Summary: An enzyme in the colon lining releases hydrogen peroxide to help protect the body from gut microbes.
Source: UC Davis
Scientists at UC Davis Health have discovered that an enzyme in the colon lining releases hydrogen peroxide(H2O2) – a known disinfecting compound- to protect the body from gut microbes. Their study, published Dec. 9 in the journal Cell Host and Microbe, sheds light on the way microorganisms are spatially organized in the colon. It also calls for a new approach to treating gut inflammation.
Most microbes reside in the large intestine, a naturally low-oxygen environment. They form a community called the gut microbiota.
“More than half of the human body consists of microbes that do not tolerate oxygen very well,” said Andreas Bäumler, professor of medical microbiology and immunology and lead author on the study.
The gut microbiota is kept away from the colon’s surface. This separation is essential to avoid inflammation caused by unnecessary immune responses to gut microbes. Scientists believed the spatial separation is maintained by oxygen released by cells to prevent microbes from coming too close to the intestinal lining. This study upends that theory.
“We looked at the spatial relationships between the bacteria in the gut and its host, the colon,” Bäumler said. “We found that cells in the colon’s lining release hydrogen peroxide- not oxygen- to limit microbial growth.”
NOX1, an enzyme found in the intestinal lining, provides a significant source of H2O2 in the colon. The naturally generated H2O2 serves as a filter regulating the location of the microbiota in the colon. Pathogens that utilize hydrogen peroxide can only do so when they are directly attached to the intestinal lining. This finding suggests that the body uses the disinfectant to protect the mucosal surface.
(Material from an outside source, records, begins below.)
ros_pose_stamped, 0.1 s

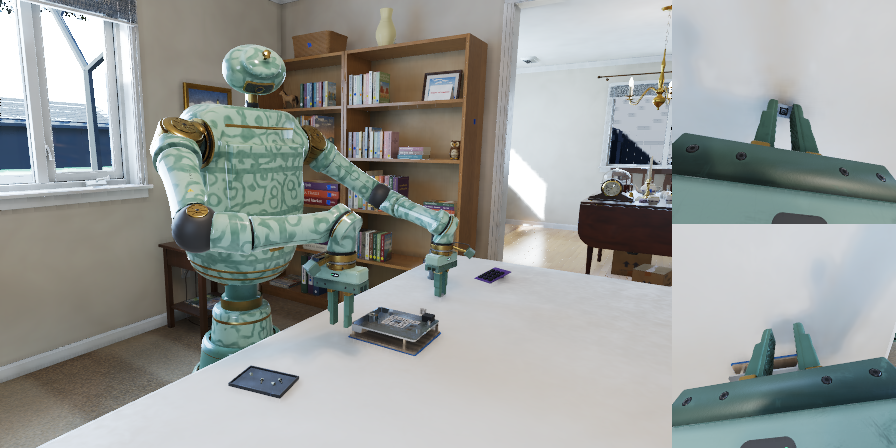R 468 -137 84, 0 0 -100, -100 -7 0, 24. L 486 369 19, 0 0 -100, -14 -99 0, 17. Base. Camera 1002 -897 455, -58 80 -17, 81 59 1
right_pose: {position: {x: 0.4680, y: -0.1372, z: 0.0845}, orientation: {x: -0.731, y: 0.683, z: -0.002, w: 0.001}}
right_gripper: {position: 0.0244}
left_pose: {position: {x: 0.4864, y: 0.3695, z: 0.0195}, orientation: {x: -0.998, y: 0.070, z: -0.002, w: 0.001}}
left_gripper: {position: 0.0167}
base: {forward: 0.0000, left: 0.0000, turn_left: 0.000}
Meanwhile, the microbial communities at a distance from the colon surface remain unharmed.
Treating gut inflammation with natural filter restoration, not antibiotics
When the body experiences an imbalance in the gut microbial community, it suffers from dysbiosis, a gastrointestinal condition. Dysbiosis may cause inflammation and symptoms such as nausea, upset stomach and bloating. Traditional treatments of dysbiosis rely mainly on the use of antibiotics or probiotics to target the bacteria.
Findings from the new study indicate the need for a different approach to treating gut inflammation and dysbiosis. They pointed to the opportunity of restoring host functions instead of eliminating microbes.
“We need to shift the focus of gut inflammation treatments from targeting bacteria to fixing habitat filters of the host and restoring their functionality,” Bäumler said.
Co-authors on this study are Brittany M. Miller, Megan J. Liou, Lillian F. Zhang, Henry Nguyen, Yael Litvak, Eva-Magdalena Schorr, Kyung Ku Jang, Connor R. Tiffany and Brian P. Butler.
Funding: This work was supported by the Vaadia-BARD Postdoctoral Fellowship FI-505-2014, USDA/NIFA award 2015-67015-22930, Crohn’s and Colitis Foundation of America Senior Investigator Award # 650976 and by Public Health Service Grants AI36309, AI044170, AI096528, AI112445, AI146432 and AI112949.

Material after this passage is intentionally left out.